If we may only use one of each denomination (which isn't necessarily true but I make that restriction to show that it can be done), I would buy one of each of the following weights: 1,3,9,27,81,243,729 at a cost of $350
All weights in increments of 1 gram can be measured with these up to 1093 grams. The first few are as follows (because it is a regular system, the rest follow by inference).
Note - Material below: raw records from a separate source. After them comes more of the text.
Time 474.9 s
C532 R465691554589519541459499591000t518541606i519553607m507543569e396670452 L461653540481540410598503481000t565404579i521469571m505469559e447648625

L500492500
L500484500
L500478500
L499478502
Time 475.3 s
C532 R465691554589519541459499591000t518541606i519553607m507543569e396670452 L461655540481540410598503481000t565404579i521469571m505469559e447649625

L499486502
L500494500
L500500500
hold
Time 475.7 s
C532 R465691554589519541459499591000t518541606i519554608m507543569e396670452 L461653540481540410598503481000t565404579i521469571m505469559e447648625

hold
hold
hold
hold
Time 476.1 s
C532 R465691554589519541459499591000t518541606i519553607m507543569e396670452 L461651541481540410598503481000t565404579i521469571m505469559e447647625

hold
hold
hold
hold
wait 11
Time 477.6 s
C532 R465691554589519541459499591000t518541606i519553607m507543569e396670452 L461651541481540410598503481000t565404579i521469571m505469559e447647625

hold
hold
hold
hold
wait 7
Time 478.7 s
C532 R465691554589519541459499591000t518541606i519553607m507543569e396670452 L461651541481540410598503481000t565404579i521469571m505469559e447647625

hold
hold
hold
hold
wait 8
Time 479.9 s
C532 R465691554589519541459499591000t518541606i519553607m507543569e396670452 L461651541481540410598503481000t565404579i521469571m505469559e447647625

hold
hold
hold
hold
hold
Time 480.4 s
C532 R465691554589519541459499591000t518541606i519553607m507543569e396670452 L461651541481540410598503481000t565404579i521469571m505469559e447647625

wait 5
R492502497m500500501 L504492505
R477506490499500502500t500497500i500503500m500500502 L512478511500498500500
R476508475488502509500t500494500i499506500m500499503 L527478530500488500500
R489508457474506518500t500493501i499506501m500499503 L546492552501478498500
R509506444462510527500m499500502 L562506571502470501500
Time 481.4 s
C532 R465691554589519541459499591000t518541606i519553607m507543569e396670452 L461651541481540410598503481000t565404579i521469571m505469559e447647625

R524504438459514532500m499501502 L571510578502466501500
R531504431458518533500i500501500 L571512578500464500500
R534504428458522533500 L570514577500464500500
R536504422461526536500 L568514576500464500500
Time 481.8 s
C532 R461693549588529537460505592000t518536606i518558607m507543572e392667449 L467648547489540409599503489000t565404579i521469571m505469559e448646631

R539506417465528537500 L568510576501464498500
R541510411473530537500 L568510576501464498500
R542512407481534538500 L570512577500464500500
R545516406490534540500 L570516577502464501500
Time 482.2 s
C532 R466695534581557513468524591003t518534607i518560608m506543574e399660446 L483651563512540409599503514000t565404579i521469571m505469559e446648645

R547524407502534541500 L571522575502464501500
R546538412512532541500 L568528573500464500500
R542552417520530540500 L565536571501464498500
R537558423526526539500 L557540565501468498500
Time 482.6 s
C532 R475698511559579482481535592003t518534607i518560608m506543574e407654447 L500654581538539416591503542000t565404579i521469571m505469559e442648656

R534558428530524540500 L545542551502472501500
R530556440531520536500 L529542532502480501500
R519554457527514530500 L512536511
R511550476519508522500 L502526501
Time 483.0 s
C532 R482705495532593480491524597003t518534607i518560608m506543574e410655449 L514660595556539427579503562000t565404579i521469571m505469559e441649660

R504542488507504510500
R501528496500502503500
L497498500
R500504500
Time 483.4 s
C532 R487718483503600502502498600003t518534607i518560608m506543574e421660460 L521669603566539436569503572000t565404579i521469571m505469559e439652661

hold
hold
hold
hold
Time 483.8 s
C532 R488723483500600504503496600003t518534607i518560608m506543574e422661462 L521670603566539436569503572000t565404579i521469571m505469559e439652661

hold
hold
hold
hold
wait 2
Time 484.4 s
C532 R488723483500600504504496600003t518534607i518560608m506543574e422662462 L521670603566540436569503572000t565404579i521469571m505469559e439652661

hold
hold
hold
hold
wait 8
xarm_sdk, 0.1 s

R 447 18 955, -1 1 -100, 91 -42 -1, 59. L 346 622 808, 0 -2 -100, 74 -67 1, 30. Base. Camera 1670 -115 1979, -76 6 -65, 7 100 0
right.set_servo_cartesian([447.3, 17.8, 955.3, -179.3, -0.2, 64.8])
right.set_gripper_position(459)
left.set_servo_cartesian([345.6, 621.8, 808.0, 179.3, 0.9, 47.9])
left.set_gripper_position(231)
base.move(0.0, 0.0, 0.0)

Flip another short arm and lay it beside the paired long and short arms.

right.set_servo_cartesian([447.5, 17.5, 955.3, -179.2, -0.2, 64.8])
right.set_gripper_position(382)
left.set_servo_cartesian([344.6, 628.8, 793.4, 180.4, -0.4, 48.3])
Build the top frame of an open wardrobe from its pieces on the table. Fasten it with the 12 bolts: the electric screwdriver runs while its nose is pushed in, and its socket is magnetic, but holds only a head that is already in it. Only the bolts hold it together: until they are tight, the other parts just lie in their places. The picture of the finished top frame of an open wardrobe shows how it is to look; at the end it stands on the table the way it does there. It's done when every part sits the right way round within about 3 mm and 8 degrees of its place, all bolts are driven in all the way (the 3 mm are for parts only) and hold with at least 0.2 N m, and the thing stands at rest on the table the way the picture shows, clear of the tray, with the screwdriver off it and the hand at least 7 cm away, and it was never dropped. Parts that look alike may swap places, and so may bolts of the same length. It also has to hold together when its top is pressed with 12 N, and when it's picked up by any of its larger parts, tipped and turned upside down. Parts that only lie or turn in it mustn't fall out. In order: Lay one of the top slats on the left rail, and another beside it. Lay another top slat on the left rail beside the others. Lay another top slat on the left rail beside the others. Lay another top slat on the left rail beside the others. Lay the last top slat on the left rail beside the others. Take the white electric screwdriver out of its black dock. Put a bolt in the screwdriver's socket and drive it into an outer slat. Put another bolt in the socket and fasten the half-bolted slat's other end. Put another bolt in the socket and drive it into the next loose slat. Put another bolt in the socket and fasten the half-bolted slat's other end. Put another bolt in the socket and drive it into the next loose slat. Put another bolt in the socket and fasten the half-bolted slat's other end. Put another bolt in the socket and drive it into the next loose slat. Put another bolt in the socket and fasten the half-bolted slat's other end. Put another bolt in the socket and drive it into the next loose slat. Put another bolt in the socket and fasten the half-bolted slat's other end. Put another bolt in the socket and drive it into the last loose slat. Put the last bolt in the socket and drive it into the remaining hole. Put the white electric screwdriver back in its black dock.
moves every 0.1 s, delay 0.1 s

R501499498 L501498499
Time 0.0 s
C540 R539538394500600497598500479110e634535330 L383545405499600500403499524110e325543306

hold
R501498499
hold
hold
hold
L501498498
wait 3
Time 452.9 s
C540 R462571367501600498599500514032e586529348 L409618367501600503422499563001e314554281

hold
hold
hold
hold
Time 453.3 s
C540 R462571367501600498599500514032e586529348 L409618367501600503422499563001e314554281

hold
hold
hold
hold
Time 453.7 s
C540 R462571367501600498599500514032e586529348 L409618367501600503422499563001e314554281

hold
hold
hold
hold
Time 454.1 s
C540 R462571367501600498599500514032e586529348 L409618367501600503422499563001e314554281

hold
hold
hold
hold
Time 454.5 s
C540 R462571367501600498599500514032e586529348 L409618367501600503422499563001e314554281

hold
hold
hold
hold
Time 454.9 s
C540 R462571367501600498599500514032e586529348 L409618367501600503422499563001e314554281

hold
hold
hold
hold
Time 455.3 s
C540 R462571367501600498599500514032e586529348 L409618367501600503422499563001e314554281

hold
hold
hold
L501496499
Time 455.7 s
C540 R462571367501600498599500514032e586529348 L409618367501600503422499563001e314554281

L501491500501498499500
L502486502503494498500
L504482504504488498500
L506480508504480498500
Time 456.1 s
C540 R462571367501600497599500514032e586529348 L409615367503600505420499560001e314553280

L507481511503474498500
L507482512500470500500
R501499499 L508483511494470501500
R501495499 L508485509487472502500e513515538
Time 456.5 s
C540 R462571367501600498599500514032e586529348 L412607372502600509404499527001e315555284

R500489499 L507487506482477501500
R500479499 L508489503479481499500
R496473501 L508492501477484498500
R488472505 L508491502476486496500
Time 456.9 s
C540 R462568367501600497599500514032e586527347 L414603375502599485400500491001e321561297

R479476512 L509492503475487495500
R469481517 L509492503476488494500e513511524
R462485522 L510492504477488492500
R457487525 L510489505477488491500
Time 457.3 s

If a weight is shown as '-', it means that it is used on the gold side of the scale; if it is positive, it is used on the normal weight pan.
1 = +1
2 = +3 -1
3 = +3
4 = +1 +3
5 = +9 -3 -1
6 = +9 -3
7 = +9 +1 -3
8 = +9 -1
9 = +9
10 = +9 +1
...
13 = +9 +3 +1
14 = +27 -9 -3 -1
and so on
I don't doubt that, for practical purposes, weights in powers of 5 would be more useful but you would need to introduce weights in the series 2*5^n (i.e. 2, 20 ...) and this would cost more. The same would apply to powers of 4.
I believe that powers of 3 gives the most cost effective solution:
7 counter weights in all at a total cost of $350.

@victorywp (3526)

• Malaysia

19 Feb 09

great! i have never thought of it that way! through such a discussion, we can actually improve our thinking & learn much more. it's cool!